Dit kan gepaard gaan met een sterker naar buiten toe kenbaar worden van het werk van de Witte Broederschap. Na enkele jaren van onzekerheid vermoed ik zelfs, dat een begrip ontstaat voor de leven-herscheppende invloeden, die van de zon over enkele jaren uit beginnen te gaan. Door dit begrip zal de mensheid in staat zijn waardig, geestelijk zuiver en eerlijk, zijn planeet voor te bereiden op de komst van de nieuwste meester en kracht, die dan het einde zal betekenen van alle menselijk leven in de door u gekende vormen. Een nieuw ras zal dan de aarde bevolken. Waar de voltooiing hiervan mijn inziens eerst over ongeveer 50.000 jaren plaats zal vinden, behoeft u zich hierover voorlopig nog geen zorgen te maken. Vooruitziend in geestelijke zin lijkt mij dit een vreugdige tijd. Het is een grote vreugde te weten, dat eens ook de meest harmonische geest op deze, onze aarde, in waardigheid zal kunnen leven, tot uiting brengen de harmonische mogelijkheden van alle stof en geest tezamen.

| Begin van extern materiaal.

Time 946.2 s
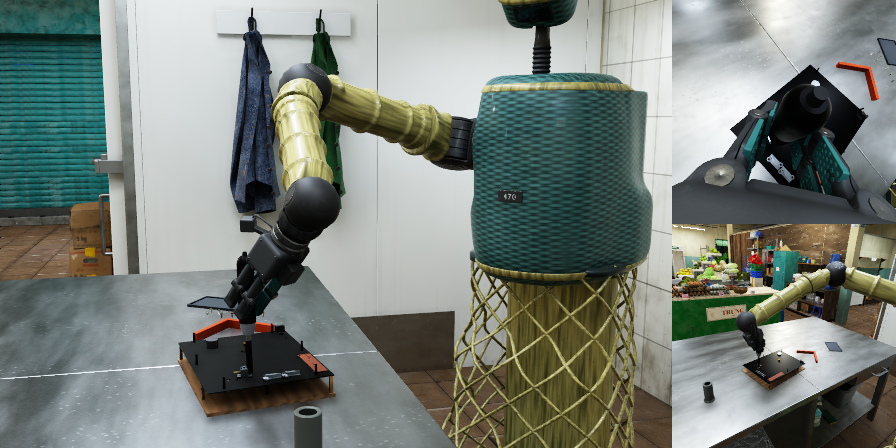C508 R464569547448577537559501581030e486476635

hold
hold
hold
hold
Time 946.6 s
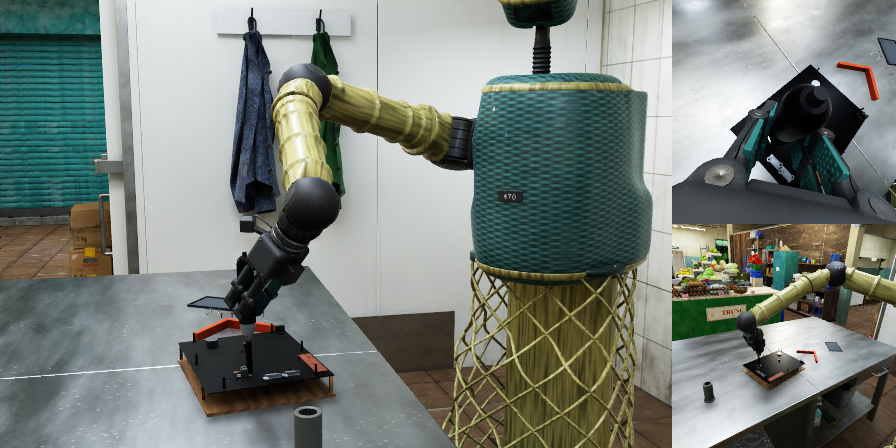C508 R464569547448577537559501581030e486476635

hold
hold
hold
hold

Kosmische begrippen en gevolgtrekkingen.
Vandaag zou ik met u willen nadenken over enkele kosmische begrippen en de gevolgtrekkingen, die wij voor onszelf hieruit kunnen maken. Wanneer wij de oude beelden van de kosmos zien, met kristallijnen sferen, waarin de vaste sterren lichten en de bewegende planeten Goden zijn, zo vragen wij ons af, of dergelijke begrippen alleen volgens stoffelijke waarden dienen te worden beschouwd. Een nagaan van het denken van de Ouden, brengt mij ertoe, hier neen tegen te zeggen: de mens heeft hier bepaalde geestelijke krachtsverhoudingen weer willen geven, eerder dan een zuiver stoffelijk beeld te ontwerpen, een stoffelijk heelal uit te beelden. De grondslag ligt waarschijnlijk in een begrip van harmonische waarden.

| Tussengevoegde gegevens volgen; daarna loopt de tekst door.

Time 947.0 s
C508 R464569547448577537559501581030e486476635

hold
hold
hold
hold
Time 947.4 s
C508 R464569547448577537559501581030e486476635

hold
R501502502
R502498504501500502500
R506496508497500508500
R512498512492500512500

Zoals u weet uit de astrologie zijn er beelden en planeten, die bepaalde lichaamsdelen beheersen. Het is niet zo dwaas, wanneer men nu aanneemt, dat er bepaalde krachten bestaan, die op dezelfde wijze over delen van de geest heersen. Deze meesters van het geestelijke leven kunnen wij natuurlijk – zoals in de oudheid wel gebeurde – vergelijken met planeten. Zij zijn niet zichtbaar. Een nagaan van de oude wijsheid en een ogenblik van rekenen, overtuigd er reeds snel van, dat, volgens de oude stellingen, er twaalf heersers moeten bestaan, die allen voor de menselijke geest van zeer groot belang zijn. Elk van hen kent men een eigen invloed, een eigen denken toe; elk van hen blijkt de menselijke geest aan te sporen tot een nieuwe beleving, maar ook tot een nieuwe bereiking. Deze gedachtegang van de twaalf grote heersers wordt in latere tijden nogal eens vertroebeld, omdat men hen demonisch of duister gaat noemen, terwijl men anderen onder hen wil zien als onbelangrijke engelen met een zeer bepaalde taak, of zelfs wel als op zich onbelangrijke nevenverschijnselen van de menselijke psyché.

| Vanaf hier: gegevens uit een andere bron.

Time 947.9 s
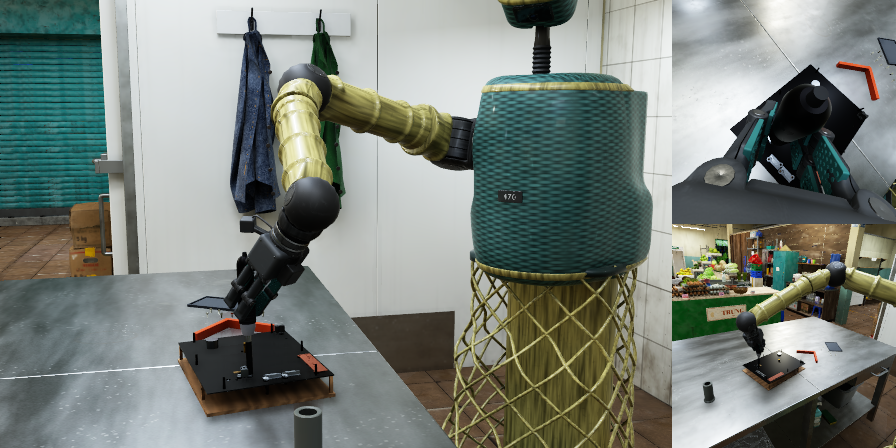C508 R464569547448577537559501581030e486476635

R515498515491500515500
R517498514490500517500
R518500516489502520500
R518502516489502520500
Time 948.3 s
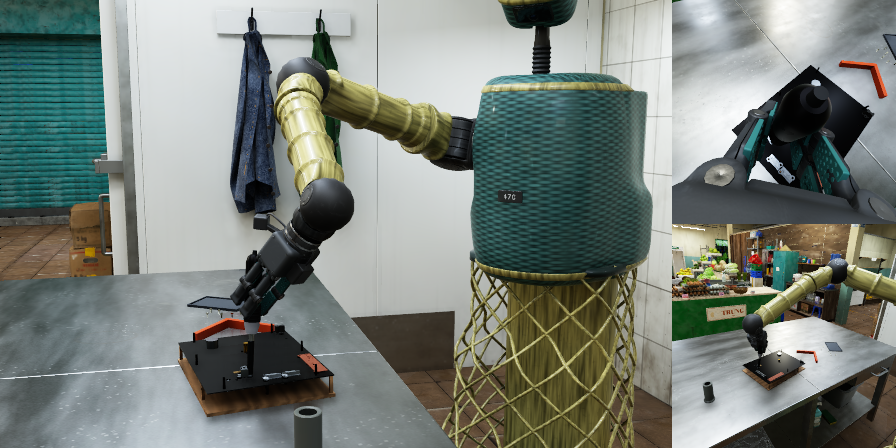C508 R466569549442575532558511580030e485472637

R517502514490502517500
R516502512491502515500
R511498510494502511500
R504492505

Ik meen, dat wij rustig terug kunnen gaan naar de leerstellingen van de oudheid, waar wij een weerspiegeling aan kunnen treffen van de moderne esoterische gedachte. Ongetwijfeld zijn er mensen, die zeggen: Waarom niet blijven bij het nieuwe? Waarom niet beperken, wat in de toekomst als hoogste esoterische wetenschap zal gelden. Maar hoe kan ik u het nieuwe duidelijk maken, wanneer ik mij niet op het oude beroepen mag? Hoe kan ik vernieuwing duidelijk maken, indien het mij wordt ontzegd een parallel te zoeken in wat eens als wijsheid bestond? Zo grijp ik terug naar de oude esoterie en de hermetische waarheden, die uit de stellingen van Hermes Trismegistus zouden zijn ontwikkeld.
Wanneer de mens sluimert, zo is er een engel of kracht van de slaap. Deze beheerst zijn wezen, stelt in de mens de mogelijkheid van dromen en kan het de mens mogelijk maken reeds tijdens de slaap binnen te treden in de mogelijkheden en gebeurtenissen van een komende morgen. Deze kracht leeft voor de mens evenzeer, wanneer hij waakt, niet zo duidelijk en scherp als in de droomwereld tekent deze kracht u dan eigen wezen, karakter en ontwikkeling uit. Toch is deze meester voortdurend in de mens geuit, als een zachtroze Licht, dat door het hardere Licht van de stoffelijke dag heen schijnt en alles een aparte tint geeft. Deze Godheid of engel heeft de volgende eigenschappen: Hij doet ons het innerlijke leven beter erkennen. Hij laat, wat in ons leeft, meeklinken in alle daden buiten de stoffelijke rede om en maakt het de mens soms mogelijk metterdaad te volbrengen, wat als droom in het wezen verborgen tot nu toe alleen in hem bestond. Hij is de vervuller, die de mens het eigen pad doet gaan, dat juist voor hem of haar zo belangrijk is. Hij is tevens een heerser, die het ons mogelijk maakt, of – wanneer wij een fout hebben begaan – deze te herkennen en dus ook zo nodig met stoffelijke daden te herstellen.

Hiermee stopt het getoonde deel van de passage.